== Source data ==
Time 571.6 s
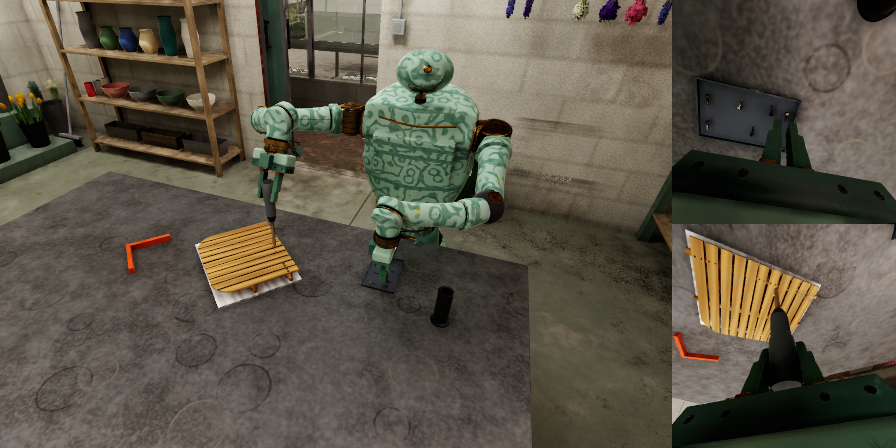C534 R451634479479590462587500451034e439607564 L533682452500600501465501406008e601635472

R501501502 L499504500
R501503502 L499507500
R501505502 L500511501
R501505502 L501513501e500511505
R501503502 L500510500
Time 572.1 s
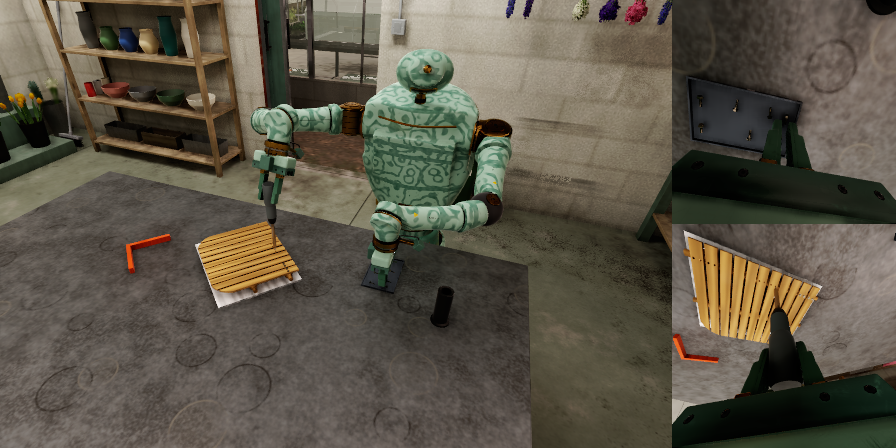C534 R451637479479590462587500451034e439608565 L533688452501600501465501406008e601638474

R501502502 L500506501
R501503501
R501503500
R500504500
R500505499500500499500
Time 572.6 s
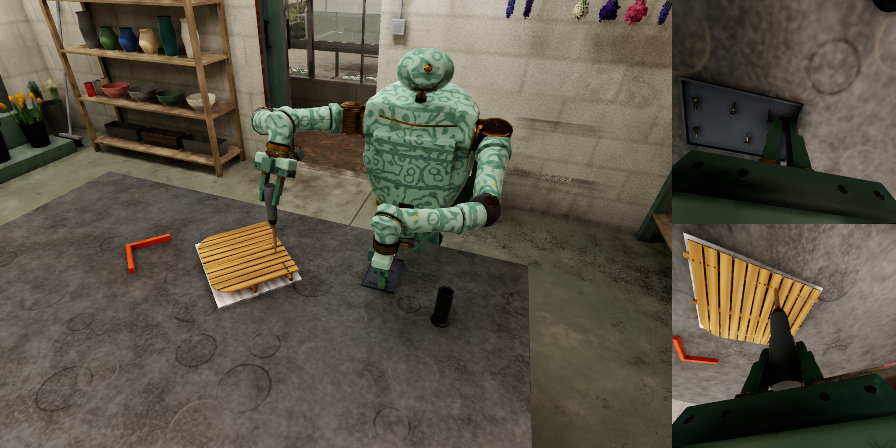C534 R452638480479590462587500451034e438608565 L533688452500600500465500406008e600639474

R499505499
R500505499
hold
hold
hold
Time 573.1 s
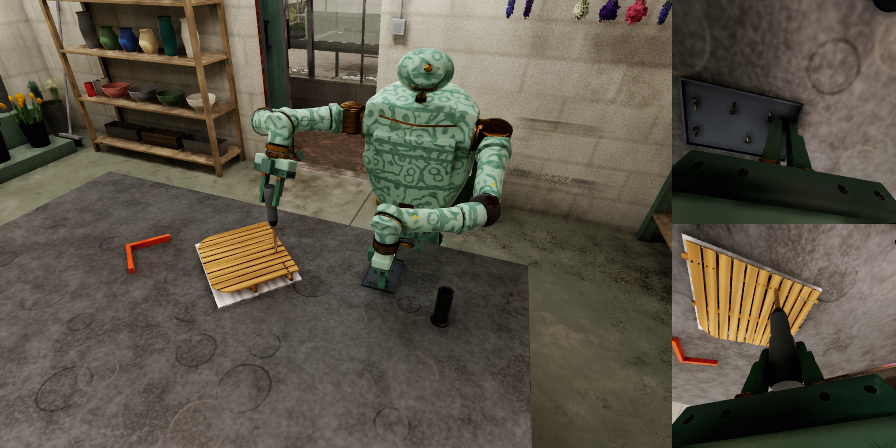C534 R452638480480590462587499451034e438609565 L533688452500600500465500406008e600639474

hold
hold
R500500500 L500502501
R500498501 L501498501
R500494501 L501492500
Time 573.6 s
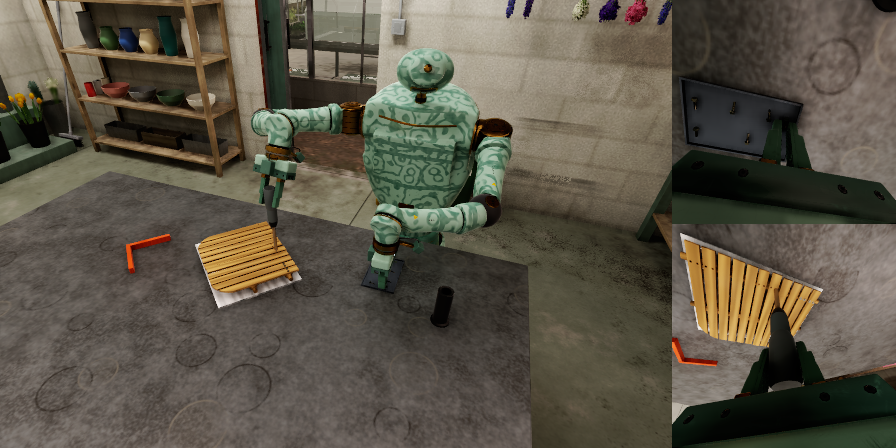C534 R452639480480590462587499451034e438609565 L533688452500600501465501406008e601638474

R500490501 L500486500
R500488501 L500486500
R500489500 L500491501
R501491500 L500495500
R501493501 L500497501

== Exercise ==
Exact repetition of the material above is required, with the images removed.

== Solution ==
Time 571.6 s
C534 R451634479479590462587500451034e439607564 L533682452500600501465501406008e601635472

R501501502 L499504500
R501503502 L499507500
R501505502 L500511501
R501505502 L501513501e500511505
R501503502 L500510500
Time 572.1 s
C534 R451637479479590462587500451034e439608565 L533688452501600501465501406008e601638474

R501502502 L500506501
R501503501
R501503500
R500504500
R500505499500500499500
Time 572.6 s
C534 R452638480479590462587500451034e438608565 L533688452500600500465500406008e600639474

R499505499
R500505499
hold
hold
hold
Time 573.1 s
C534 R452638480480590462587499451034e438609565 L533688452500600500465500406008e600639474

hold
hold
R500500500 L500502501
R500498501 L501498501
R500494501 L501492500
Time 573.6 s
C534 R452639480480590462587499451034e438609565 L533688452500600501465501406008e601638474

R500490501 L500486500
R500488501 L500486500
R500489500 L500491501
R501491500 L500495500
R501493501 L500497501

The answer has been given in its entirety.